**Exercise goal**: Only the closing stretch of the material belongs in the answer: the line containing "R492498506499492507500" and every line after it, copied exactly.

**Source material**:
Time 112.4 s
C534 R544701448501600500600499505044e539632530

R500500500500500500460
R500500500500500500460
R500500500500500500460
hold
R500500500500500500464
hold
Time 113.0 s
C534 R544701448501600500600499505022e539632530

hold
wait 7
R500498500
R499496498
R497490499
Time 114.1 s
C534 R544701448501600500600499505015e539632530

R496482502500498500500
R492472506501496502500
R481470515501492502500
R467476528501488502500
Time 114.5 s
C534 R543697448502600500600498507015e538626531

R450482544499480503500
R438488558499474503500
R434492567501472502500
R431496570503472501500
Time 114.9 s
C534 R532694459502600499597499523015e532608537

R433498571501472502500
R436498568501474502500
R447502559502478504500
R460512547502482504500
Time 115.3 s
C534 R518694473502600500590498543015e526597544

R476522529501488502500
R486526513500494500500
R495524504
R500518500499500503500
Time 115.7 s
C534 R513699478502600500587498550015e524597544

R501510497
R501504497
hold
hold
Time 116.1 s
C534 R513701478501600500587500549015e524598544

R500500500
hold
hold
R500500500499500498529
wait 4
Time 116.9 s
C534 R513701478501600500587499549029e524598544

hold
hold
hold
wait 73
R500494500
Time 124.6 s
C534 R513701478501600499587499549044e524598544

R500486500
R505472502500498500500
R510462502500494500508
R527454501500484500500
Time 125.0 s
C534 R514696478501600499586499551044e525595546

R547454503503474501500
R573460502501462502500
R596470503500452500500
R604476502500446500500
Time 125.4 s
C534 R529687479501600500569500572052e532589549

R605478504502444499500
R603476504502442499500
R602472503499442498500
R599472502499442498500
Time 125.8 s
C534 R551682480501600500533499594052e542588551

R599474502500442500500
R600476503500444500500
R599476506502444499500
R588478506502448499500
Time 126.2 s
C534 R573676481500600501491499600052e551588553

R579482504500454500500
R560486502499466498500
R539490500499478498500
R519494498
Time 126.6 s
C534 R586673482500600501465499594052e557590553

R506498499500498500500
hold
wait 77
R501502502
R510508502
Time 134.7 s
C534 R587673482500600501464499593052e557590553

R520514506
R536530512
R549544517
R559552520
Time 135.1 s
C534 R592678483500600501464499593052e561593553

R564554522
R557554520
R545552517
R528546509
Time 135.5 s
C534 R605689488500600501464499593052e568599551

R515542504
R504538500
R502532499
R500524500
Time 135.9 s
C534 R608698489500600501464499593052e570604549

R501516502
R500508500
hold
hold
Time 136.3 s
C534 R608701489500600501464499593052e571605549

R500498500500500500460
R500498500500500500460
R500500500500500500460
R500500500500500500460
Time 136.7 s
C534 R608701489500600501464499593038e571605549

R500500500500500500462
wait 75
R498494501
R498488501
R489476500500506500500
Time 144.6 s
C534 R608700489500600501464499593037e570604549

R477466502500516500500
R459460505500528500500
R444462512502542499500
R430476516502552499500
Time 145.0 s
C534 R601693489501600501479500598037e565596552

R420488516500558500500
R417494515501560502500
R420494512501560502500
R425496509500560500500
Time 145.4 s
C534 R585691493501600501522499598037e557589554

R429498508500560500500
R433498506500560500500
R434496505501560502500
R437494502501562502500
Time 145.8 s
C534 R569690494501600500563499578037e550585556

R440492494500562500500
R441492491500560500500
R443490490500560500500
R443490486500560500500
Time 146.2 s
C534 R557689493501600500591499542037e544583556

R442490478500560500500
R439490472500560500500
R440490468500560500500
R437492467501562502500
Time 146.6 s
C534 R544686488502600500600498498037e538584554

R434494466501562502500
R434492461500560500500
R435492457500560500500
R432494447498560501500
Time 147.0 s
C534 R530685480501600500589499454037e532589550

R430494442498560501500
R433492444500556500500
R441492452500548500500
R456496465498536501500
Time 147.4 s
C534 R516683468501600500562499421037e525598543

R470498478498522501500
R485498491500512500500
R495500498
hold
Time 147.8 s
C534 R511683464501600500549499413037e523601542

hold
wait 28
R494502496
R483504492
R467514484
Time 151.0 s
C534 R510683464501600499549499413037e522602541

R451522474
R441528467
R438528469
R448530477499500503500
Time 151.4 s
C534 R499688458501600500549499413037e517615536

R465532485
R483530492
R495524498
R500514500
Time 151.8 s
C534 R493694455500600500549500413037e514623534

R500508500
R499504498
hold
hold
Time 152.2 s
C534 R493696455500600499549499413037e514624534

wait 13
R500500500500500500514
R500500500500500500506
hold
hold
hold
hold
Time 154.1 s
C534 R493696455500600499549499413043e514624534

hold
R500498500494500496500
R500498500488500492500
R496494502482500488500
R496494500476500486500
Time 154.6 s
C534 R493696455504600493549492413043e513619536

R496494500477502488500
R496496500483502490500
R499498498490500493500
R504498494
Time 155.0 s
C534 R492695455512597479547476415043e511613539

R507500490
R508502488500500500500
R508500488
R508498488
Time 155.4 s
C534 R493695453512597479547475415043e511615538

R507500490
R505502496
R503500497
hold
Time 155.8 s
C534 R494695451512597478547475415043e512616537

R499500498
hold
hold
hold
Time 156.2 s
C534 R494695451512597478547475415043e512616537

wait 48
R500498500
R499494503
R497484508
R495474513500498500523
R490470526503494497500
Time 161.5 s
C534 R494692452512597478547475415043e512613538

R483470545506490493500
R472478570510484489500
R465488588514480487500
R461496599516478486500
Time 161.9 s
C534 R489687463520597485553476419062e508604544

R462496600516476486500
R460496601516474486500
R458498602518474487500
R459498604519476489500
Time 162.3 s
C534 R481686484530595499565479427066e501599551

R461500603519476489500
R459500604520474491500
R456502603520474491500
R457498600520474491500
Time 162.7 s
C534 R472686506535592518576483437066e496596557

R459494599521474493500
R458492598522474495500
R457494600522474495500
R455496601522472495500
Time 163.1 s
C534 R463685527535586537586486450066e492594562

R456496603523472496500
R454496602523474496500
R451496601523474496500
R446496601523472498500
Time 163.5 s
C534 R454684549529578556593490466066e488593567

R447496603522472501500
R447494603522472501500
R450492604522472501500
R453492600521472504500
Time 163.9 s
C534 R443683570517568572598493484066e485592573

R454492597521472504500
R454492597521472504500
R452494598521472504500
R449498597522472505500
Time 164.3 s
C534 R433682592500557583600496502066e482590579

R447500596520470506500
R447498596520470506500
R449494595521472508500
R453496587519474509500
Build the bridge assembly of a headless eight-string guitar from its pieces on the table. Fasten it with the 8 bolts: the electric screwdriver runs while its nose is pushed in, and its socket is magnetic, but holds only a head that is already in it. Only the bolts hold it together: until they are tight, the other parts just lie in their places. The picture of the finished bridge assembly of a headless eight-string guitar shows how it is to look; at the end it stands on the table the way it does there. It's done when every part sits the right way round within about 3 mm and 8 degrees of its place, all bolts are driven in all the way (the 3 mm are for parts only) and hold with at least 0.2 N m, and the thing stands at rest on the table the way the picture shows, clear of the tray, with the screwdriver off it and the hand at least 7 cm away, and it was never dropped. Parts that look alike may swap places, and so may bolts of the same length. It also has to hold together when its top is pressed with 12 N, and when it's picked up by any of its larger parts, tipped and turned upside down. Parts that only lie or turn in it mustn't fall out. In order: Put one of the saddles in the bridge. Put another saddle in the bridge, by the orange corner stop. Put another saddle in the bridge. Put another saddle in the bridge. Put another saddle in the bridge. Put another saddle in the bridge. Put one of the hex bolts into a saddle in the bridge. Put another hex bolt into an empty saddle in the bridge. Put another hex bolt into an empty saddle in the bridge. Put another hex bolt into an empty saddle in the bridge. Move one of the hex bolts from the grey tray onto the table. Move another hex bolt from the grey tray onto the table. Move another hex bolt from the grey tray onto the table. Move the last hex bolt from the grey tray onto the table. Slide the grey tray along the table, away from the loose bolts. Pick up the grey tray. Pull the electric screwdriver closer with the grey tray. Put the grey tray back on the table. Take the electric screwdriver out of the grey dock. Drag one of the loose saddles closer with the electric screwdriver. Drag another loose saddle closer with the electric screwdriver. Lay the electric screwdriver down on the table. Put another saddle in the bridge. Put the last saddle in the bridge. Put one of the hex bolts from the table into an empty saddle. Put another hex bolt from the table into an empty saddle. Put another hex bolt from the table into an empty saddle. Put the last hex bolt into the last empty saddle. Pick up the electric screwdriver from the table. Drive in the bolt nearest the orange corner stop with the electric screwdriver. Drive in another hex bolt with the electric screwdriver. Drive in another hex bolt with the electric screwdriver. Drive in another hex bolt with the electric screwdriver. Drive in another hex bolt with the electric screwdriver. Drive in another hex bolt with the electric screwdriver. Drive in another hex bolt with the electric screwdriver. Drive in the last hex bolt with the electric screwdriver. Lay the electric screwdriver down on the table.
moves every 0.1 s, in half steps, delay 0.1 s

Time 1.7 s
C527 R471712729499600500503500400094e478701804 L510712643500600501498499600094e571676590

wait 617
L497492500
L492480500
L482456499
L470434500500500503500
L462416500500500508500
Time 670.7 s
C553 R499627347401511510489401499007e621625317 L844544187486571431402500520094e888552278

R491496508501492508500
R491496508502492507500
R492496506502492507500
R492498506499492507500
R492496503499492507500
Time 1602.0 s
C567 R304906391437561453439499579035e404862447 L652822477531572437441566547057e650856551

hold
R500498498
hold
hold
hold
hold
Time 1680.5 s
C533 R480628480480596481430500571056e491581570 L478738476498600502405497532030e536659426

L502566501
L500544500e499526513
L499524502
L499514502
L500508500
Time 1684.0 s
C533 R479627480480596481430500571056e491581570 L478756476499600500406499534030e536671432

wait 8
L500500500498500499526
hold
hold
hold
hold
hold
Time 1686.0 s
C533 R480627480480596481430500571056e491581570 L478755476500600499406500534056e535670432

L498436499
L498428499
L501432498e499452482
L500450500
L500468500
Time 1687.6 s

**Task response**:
R492498506499492507500
R492496503499492507500
Time 1602.0 s
C567 R304906391437561453439499579035e404862447 L652822477531572437441566547057e650856551

hold
R500498498
hold
hold
hold
hold
Time 1680.5 s
C533 R480628480480596481430500571056e491581570 L478738476498600502405497532030e536659426

L502566501
L500544500e499526513
L499524502
L499514502
L500508500
Time 1684.0 s
C533 R479627480480596481430500571056e491581570 L478756476499600500406499534030e536671432

wait 8
L500500500498500499526
hold
hold
hold
hold
hold
Time 1686.0 s
C533 R480627480480596481430500571056e491581570 L478755476500600499406500534056e535670432

L498436499
L498428499
L501432498e499452482
L500450500
L500468500
Time 1687.6 s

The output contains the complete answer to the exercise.